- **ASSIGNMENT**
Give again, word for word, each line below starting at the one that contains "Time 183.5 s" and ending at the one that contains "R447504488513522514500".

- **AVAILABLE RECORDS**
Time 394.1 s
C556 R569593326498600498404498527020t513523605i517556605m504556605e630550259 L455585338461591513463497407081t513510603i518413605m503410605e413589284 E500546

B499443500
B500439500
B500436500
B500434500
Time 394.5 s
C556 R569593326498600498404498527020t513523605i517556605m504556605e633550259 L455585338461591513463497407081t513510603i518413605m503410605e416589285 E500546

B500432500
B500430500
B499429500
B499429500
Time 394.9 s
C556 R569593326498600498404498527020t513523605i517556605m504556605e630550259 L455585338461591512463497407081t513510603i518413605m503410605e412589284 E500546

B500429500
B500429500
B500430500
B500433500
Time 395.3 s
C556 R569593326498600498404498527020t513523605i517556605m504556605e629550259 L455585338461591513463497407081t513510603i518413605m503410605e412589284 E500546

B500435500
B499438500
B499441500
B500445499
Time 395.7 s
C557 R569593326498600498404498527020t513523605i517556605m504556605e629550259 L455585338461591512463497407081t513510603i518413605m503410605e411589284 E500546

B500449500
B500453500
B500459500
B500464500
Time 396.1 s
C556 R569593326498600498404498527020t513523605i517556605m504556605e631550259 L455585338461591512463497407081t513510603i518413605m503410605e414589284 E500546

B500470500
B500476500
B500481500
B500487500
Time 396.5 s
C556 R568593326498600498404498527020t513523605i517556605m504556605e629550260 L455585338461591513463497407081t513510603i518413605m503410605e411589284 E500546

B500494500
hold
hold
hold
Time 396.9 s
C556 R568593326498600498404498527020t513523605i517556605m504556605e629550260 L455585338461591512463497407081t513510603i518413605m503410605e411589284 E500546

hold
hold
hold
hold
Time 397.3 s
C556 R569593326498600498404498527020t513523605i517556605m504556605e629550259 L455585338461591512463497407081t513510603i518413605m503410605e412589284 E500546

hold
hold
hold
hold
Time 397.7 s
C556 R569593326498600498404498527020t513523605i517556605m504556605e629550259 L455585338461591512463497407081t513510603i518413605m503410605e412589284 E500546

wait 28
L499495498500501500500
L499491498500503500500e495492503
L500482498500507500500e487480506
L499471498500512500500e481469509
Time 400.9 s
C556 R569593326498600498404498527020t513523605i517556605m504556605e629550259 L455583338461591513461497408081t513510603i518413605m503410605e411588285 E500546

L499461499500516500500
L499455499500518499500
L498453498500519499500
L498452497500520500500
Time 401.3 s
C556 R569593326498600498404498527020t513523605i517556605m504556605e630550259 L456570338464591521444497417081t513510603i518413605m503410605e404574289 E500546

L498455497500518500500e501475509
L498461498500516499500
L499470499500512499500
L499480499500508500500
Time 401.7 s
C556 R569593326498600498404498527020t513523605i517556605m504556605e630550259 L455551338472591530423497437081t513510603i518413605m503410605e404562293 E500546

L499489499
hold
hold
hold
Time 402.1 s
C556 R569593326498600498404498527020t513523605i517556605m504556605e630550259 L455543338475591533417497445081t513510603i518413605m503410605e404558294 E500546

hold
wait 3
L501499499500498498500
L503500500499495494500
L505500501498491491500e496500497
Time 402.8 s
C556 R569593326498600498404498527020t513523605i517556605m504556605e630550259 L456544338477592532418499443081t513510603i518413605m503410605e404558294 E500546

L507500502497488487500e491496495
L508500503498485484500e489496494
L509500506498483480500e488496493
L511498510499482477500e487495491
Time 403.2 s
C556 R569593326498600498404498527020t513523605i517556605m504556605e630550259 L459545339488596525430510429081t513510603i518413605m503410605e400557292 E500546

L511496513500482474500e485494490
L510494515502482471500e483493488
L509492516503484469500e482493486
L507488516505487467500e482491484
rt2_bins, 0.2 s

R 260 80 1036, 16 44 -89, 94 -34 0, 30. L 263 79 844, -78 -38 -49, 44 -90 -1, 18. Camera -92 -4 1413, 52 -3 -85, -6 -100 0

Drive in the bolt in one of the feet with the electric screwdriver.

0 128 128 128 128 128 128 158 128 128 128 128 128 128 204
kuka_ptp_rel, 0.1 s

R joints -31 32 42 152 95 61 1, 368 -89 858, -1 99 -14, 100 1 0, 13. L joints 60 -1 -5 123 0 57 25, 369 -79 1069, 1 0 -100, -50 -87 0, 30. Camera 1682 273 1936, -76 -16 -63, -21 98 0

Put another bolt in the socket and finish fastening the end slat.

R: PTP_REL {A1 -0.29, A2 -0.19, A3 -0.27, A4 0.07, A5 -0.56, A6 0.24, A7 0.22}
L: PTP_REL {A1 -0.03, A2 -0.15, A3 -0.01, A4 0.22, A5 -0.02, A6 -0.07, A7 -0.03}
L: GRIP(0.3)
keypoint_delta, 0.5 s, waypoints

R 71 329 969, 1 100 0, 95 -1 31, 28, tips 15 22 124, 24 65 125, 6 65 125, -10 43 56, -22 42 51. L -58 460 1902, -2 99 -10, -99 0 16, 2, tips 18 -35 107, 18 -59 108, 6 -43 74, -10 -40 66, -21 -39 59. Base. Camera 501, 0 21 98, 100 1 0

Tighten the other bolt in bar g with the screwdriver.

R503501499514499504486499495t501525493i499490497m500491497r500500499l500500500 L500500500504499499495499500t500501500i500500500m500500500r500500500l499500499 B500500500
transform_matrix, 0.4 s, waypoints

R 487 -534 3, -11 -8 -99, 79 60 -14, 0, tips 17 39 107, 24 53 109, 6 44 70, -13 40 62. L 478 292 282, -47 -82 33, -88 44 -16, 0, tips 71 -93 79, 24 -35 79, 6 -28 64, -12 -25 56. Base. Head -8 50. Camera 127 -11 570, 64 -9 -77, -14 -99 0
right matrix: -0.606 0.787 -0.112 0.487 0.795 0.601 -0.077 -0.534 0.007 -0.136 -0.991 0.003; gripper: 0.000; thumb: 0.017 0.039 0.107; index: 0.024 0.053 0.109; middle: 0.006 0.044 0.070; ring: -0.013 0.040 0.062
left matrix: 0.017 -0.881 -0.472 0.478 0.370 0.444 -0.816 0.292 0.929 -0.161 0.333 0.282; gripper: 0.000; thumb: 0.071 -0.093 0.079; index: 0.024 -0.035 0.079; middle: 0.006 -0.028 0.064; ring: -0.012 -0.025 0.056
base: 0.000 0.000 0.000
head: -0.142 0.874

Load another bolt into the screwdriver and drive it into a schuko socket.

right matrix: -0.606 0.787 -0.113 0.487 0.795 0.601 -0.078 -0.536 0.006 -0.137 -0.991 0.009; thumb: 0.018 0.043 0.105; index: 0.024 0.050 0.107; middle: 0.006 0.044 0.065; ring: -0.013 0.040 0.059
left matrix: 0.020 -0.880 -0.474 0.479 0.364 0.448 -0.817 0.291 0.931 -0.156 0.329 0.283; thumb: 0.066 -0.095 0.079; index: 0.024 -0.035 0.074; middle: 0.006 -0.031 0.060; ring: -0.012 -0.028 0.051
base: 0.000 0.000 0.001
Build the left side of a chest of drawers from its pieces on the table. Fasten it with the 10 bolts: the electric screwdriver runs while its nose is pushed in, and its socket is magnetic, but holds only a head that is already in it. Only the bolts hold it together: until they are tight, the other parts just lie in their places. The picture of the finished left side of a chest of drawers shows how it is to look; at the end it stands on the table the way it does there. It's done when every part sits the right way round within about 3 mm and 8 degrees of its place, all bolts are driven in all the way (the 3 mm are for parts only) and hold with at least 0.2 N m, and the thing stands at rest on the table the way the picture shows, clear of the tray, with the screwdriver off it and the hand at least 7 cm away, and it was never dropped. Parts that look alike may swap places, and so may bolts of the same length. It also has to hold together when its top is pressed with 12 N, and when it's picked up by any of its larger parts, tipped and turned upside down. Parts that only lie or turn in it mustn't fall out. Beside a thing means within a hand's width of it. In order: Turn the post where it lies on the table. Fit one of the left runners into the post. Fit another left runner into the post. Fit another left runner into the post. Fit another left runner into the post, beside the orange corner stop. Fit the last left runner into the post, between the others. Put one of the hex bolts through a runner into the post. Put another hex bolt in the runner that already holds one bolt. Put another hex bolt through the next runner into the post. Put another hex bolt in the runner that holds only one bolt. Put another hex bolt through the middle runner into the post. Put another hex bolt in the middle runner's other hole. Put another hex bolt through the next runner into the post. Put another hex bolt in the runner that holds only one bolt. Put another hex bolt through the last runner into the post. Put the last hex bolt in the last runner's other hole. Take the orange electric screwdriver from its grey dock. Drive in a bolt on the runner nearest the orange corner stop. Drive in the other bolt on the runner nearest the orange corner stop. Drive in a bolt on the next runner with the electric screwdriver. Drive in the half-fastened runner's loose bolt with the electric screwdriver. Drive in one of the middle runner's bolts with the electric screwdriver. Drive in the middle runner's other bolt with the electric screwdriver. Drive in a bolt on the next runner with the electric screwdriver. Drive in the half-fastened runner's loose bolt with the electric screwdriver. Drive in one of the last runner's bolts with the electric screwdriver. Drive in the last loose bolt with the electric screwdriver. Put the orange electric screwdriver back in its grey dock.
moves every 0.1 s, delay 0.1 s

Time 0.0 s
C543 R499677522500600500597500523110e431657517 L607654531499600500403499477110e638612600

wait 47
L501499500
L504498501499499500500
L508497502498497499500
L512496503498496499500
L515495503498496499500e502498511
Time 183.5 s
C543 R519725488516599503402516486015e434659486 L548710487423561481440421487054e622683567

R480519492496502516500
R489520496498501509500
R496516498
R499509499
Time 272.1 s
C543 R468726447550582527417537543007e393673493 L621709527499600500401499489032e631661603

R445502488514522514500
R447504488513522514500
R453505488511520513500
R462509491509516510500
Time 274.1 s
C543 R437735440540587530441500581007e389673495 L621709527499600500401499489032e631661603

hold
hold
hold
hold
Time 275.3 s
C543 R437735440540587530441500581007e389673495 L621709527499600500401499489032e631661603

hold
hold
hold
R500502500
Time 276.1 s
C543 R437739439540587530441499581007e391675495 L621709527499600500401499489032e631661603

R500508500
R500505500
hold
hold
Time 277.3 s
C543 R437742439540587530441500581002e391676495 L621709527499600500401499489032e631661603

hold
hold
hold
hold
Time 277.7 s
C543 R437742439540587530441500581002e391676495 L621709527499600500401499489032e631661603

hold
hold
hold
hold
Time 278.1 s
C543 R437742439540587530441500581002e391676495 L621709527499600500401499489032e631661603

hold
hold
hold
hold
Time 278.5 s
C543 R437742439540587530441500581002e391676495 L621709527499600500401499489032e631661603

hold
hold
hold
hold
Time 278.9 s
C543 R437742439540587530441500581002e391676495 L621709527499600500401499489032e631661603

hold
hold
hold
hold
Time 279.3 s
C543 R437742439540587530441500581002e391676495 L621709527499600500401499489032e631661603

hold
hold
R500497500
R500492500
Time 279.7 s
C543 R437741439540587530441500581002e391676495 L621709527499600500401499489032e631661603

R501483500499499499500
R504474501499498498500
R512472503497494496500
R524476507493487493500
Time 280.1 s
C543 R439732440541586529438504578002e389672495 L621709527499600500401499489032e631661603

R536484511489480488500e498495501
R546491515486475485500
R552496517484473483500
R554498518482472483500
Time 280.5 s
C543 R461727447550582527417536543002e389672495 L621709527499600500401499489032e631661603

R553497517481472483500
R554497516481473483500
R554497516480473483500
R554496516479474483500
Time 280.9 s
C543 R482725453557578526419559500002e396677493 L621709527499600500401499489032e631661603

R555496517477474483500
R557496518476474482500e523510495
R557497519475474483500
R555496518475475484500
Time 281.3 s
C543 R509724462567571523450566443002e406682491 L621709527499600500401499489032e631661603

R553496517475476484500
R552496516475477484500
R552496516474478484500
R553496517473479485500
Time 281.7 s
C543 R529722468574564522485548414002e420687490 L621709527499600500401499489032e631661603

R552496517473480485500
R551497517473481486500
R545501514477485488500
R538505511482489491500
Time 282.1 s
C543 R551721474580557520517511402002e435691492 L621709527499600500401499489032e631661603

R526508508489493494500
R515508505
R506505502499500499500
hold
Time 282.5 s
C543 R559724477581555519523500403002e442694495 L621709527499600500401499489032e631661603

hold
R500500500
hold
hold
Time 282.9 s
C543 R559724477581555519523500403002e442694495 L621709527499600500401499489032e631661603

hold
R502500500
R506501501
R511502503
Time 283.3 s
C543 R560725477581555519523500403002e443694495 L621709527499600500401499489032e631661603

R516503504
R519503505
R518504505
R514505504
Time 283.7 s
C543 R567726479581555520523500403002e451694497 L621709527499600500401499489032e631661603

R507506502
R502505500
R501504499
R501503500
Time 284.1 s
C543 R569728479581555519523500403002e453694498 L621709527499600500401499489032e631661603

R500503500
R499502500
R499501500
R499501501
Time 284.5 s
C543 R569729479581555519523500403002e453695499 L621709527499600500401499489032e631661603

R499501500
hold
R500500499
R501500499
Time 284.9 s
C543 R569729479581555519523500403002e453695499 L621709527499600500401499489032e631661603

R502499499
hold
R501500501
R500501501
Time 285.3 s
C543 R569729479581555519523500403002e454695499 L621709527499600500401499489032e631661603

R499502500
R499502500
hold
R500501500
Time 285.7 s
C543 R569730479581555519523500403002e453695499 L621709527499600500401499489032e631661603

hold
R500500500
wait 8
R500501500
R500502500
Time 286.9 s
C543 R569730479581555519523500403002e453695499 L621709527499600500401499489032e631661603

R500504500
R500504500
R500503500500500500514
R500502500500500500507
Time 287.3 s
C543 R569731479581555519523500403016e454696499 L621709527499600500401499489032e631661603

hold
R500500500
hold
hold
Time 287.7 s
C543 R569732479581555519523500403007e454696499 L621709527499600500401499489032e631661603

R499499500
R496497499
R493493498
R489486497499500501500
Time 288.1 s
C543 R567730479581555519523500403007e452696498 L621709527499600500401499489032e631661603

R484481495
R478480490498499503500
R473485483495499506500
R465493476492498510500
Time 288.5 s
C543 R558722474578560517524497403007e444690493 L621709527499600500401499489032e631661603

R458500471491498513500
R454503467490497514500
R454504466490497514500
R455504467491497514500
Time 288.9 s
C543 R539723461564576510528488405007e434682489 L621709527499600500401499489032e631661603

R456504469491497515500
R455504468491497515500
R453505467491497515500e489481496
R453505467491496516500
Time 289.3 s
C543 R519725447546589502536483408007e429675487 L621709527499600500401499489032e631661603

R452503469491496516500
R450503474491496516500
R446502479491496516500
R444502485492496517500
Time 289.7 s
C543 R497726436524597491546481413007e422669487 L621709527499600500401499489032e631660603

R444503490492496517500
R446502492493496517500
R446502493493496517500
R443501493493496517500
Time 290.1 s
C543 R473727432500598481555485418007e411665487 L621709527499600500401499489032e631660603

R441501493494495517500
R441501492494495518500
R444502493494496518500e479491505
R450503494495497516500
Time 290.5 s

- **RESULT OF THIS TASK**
Time 183.5 s
C543 R519725488516599503402516486015e434659486 L548710487423561481440421487054e622683567

R480519492496502516500
R489520496498501509500
R496516498
R499509499
Time 272.1 s
C543 R468726447550582527417537543007e393673493 L621709527499600500401499489032e631661603

R445502488514522514500
R447504488513522514500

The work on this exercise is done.